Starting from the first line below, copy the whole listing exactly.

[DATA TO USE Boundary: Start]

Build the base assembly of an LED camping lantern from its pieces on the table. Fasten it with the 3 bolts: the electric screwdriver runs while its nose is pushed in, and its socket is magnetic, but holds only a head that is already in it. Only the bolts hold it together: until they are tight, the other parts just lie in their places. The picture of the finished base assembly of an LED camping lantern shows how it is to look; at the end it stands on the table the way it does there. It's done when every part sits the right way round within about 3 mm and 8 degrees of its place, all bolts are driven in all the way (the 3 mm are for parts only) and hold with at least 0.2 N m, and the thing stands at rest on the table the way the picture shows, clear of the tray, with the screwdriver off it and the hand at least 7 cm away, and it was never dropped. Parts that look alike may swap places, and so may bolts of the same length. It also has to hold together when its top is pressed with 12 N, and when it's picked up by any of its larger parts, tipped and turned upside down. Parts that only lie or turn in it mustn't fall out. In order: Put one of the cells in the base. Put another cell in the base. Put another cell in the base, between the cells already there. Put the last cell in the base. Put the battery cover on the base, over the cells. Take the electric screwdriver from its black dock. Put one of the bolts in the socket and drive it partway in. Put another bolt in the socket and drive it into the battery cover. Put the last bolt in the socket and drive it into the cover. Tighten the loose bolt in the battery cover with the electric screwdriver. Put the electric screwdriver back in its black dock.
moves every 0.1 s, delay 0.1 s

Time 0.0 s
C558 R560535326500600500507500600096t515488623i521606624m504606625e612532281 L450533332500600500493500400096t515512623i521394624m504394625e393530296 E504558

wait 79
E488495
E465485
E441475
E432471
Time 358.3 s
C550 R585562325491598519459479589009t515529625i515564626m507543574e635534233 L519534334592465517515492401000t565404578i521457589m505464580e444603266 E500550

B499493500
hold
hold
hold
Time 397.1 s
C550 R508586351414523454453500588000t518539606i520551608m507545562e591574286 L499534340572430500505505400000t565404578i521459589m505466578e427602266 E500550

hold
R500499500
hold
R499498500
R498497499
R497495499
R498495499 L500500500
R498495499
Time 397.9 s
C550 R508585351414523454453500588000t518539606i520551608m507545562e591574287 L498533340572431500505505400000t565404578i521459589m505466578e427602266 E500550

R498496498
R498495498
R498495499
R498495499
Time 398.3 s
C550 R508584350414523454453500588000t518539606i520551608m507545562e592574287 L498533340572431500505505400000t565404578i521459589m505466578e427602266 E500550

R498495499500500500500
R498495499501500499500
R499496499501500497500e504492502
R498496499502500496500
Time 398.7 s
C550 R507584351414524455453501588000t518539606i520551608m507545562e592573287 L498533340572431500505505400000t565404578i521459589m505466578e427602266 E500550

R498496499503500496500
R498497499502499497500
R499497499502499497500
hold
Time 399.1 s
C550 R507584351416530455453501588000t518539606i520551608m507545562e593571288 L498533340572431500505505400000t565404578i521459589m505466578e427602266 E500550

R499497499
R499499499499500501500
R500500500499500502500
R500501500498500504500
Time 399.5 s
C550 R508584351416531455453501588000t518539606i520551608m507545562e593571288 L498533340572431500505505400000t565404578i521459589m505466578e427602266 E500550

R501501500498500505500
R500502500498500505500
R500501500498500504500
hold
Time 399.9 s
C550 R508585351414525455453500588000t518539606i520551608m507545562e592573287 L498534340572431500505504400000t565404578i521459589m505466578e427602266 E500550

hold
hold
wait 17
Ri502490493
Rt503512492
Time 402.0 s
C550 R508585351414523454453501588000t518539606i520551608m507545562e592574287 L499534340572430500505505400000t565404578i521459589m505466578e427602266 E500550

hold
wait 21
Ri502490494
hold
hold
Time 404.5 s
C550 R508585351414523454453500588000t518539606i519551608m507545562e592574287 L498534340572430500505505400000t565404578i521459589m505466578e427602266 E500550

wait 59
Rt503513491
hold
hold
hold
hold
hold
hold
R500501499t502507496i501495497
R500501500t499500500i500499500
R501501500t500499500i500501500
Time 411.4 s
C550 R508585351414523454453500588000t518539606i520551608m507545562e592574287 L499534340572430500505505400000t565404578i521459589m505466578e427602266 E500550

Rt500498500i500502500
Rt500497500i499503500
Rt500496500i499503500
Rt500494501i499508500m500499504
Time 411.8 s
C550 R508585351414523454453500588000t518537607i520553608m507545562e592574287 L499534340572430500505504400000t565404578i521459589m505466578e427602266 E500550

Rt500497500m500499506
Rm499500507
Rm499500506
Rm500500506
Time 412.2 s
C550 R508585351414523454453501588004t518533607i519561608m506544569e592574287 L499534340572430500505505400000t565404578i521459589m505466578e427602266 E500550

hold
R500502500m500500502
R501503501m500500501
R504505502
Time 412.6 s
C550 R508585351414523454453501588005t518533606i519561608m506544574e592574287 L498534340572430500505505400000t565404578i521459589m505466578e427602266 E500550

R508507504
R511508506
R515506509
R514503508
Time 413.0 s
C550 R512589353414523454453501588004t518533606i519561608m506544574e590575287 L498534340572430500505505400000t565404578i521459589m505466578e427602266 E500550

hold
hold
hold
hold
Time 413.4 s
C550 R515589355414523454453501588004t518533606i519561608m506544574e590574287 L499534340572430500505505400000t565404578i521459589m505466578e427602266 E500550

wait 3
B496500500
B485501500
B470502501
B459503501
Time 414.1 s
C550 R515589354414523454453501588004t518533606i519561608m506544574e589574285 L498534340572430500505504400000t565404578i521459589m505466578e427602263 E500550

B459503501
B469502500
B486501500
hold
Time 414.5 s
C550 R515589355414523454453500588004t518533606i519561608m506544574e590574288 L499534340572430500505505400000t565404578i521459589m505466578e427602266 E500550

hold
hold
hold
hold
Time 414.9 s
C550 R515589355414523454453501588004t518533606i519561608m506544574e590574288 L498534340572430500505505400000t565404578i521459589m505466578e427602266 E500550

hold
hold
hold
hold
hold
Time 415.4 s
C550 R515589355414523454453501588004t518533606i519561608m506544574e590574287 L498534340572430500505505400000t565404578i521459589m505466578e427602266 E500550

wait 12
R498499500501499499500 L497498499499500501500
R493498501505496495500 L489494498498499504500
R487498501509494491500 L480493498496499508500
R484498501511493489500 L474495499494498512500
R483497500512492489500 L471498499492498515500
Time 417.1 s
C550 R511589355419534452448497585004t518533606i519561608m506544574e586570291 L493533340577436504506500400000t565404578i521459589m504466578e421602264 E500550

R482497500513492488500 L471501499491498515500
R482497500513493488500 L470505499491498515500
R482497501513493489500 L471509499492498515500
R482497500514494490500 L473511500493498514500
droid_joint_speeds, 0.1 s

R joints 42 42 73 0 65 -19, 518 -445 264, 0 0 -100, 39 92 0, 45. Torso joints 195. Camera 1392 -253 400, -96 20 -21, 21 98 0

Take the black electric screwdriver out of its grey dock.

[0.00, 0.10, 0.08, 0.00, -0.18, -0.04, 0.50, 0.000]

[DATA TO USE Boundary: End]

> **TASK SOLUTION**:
Build the base assembly of an LED camping lantern from its pieces on the table. Fasten it with the 3 bolts: the electric screwdriver runs while its nose is pushed in, and its socket is magnetic, but holds only a head that is already in it. Only the bolts hold it together: until they are tight, the other parts just lie in their places. The picture of the finished base assembly of an LED camping lantern shows how it is to look; at the end it stands on the table the way it does there. It's done when every part sits the right way round within about 3 mm and 8 degrees of its place, all bolts are driven in all the way (the 3 mm are for parts only) and hold with at least 0.2 N m, and the thing stands at rest on the table the way the picture shows, clear of the tray, with the screwdriver off it and the hand at least 7 cm away, and it was never dropped. Parts that look alike may swap places, and so may bolts of the same length. It also has to hold together when its top is pressed with 12 N, and when it's picked up by any of its larger parts, tipped and turned upside down. Parts that only lie or turn in it mustn't fall out. In order: Put one of the cells in the base. Put another cell in the base. Put another cell in the base, between the cells already there. Put the last cell in the base. Put the battery cover on the base, over the cells. Take the electric screwdriver from its black dock. Put one of the bolts in the socket and drive it partway in. Put another bolt in the socket and drive it into the battery cover. Put the last bolt in the socket and drive it into the cover. Tighten the loose bolt in the battery cover with the electric screwdriver. Put the electric screwdriver back in its black dock.
moves every 0.1 s, delay 0.1 s

Time 0.0 s
C558 R560535326500600500507500600096t515488623i521606624m504606625e612532281 L450533332500600500493500400096t515512623i521394624m504394625e393530296 E504558

wait 79
E488495
E465485
E441475
E432471
Time 358.3 s
C550 R585562325491598519459479589009t515529625i515564626m507543574e635534233 L519534334592465517515492401000t565404578i521457589m505464580e444603266 E500550

B499493500
hold
hold
hold
Time 397.1 s
C550 R508586351414523454453500588000t518539606i520551608m507545562e591574286 L499534340572430500505505400000t565404578i521459589m505466578e427602266 E500550

hold
R500499500
hold
R499498500
R498497499
R497495499
R498495499 L500500500
R498495499
Time 397.9 s
C550 R508585351414523454453500588000t518539606i520551608m507545562e591574287 L498533340572431500505505400000t565404578i521459589m505466578e427602266 E500550

R498496498
R498495498
R498495499
R498495499
Time 398.3 s
C550 R508584350414523454453500588000t518539606i520551608m507545562e592574287 L498533340572431500505505400000t565404578i521459589m505466578e427602266 E500550

R498495499500500500500
R498495499501500499500
R499496499501500497500e504492502
R498496499502500496500
Time 398.7 s
C550 R507584351414524455453501588000t518539606i520551608m507545562e592573287 L498533340572431500505505400000t565404578i521459589m505466578e427602266 E500550

R498496499503500496500
R498497499502499497500
R499497499502499497500
hold
Time 399.1 s
C550 R507584351416530455453501588000t518539606i520551608m507545562e593571288 L498533340572431500505505400000t565404578i521459589m505466578e427602266 E500550

R499497499
R499499499499500501500
R500500500499500502500
R500501500498500504500
Time 399.5 s
C550 R508584351416531455453501588000t518539606i520551608m507545562e593571288 L498533340572431500505505400000t565404578i521459589m505466578e427602266 E500550

R501501500498500505500
R500502500498500505500
R500501500498500504500
hold
Time 399.9 s
C550 R508585351414525455453500588000t518539606i520551608m507545562e592573287 L498534340572431500505504400000t565404578i521459589m505466578e427602266 E500550

hold
hold
wait 17
Ri502490493
Rt503512492
Time 402.0 s
C550 R508585351414523454453501588000t518539606i520551608m507545562e592574287 L499534340572430500505505400000t565404578i521459589m505466578e427602266 E500550

hold
wait 21
Ri502490494
hold
hold
Time 404.5 s
C550 R508585351414523454453500588000t518539606i519551608m507545562e592574287 L498534340572430500505505400000t565404578i521459589m505466578e427602266 E500550

wait 59
Rt503513491
hold
hold
hold
hold
hold
hold
R500501499t502507496i501495497
R500501500t499500500i500499500
R501501500t500499500i500501500
Time 411.4 s
C550 R508585351414523454453500588000t518539606i520551608m507545562e592574287 L499534340572430500505505400000t565404578i521459589m505466578e427602266 E500550

Rt500498500i500502500
Rt500497500i499503500
Rt500496500i499503500
Rt500494501i499508500m500499504
Time 411.8 s
C550 R508585351414523454453500588000t518537607i520553608m507545562e592574287 L499534340572430500505504400000t565404578i521459589m505466578e427602266 E500550

Rt500497500m500499506
Rm499500507
Rm499500506
Rm500500506
Time 412.2 s
C550 R508585351414523454453501588004t518533607i519561608m506544569e592574287 L499534340572430500505505400000t565404578i521459589m505466578e427602266 E500550

hold
R500502500m500500502
R501503501m500500501
R504505502
Time 412.6 s
C550 R508585351414523454453501588005t518533606i519561608m506544574e592574287 L498534340572430500505505400000t565404578i521459589m505466578e427602266 E500550

R508507504
R511508506
R515506509
R514503508
Time 413.0 s
C550 R512589353414523454453501588004t518533606i519561608m506544574e590575287 L498534340572430500505505400000t565404578i521459589m505466578e427602266 E500550

hold
hold
hold
hold
Time 413.4 s
C550 R515589355414523454453501588004t518533606i519561608m506544574e590574287 L499534340572430500505505400000t565404578i521459589m505466578e427602266 E500550

wait 3
B496500500
B485501500
B470502501
B459503501
Time 414.1 s
C550 R515589354414523454453501588004t518533606i519561608m506544574e589574285 L498534340572430500505504400000t565404578i521459589m505466578e427602263 E500550

B459503501
B469502500
B486501500
hold
Time 414.5 s
C550 R515589355414523454453500588004t518533606i519561608m506544574e590574288 L499534340572430500505505400000t565404578i521459589m505466578e427602266 E500550

hold
hold
hold
hold
Time 414.9 s
C550 R515589355414523454453501588004t518533606i519561608m506544574e590574288 L498534340572430500505505400000t565404578i521459589m505466578e427602266 E500550

hold
hold
hold
hold
hold
Time 415.4 s
C550 R515589355414523454453501588004t518533606i519561608m506544574e590574287 L498534340572430500505505400000t565404578i521459589m505466578e427602266 E500550

wait 12
R498499500501499499500 L497498499499500501500
R493498501505496495500 L489494498498499504500
R487498501509494491500 L480493498496499508500
R484498501511493489500 L474495499494498512500
R483497500512492489500 L471498499492498515500
Time 417.1 s
C550 R511589355419534452448497585004t518533606i519561608m506544574e586570291 L493533340577436504506500400000t565404578i521459589m504466578e421602264 E500550

R482497500513492488500 L471501499491498515500
R482497500513493488500 L470505499491498515500
R482497501513493489500 L471509499492498515500
R482497500514494490500 L473511500493498514500
droid_joint_speeds, 0.1 s

R joints 42 42 73 0 65 -19, 518 -445 264, 0 0 -100, 39 92 0, 45. Torso joints 195. Camera 1392 -253 400, -96 20 -21, 21 98 0

Take the black electric screwdriver out of its grey dock.

[0.00, 0.10, 0.08, 0.00, -0.18, -0.04, 0.50, 0.000]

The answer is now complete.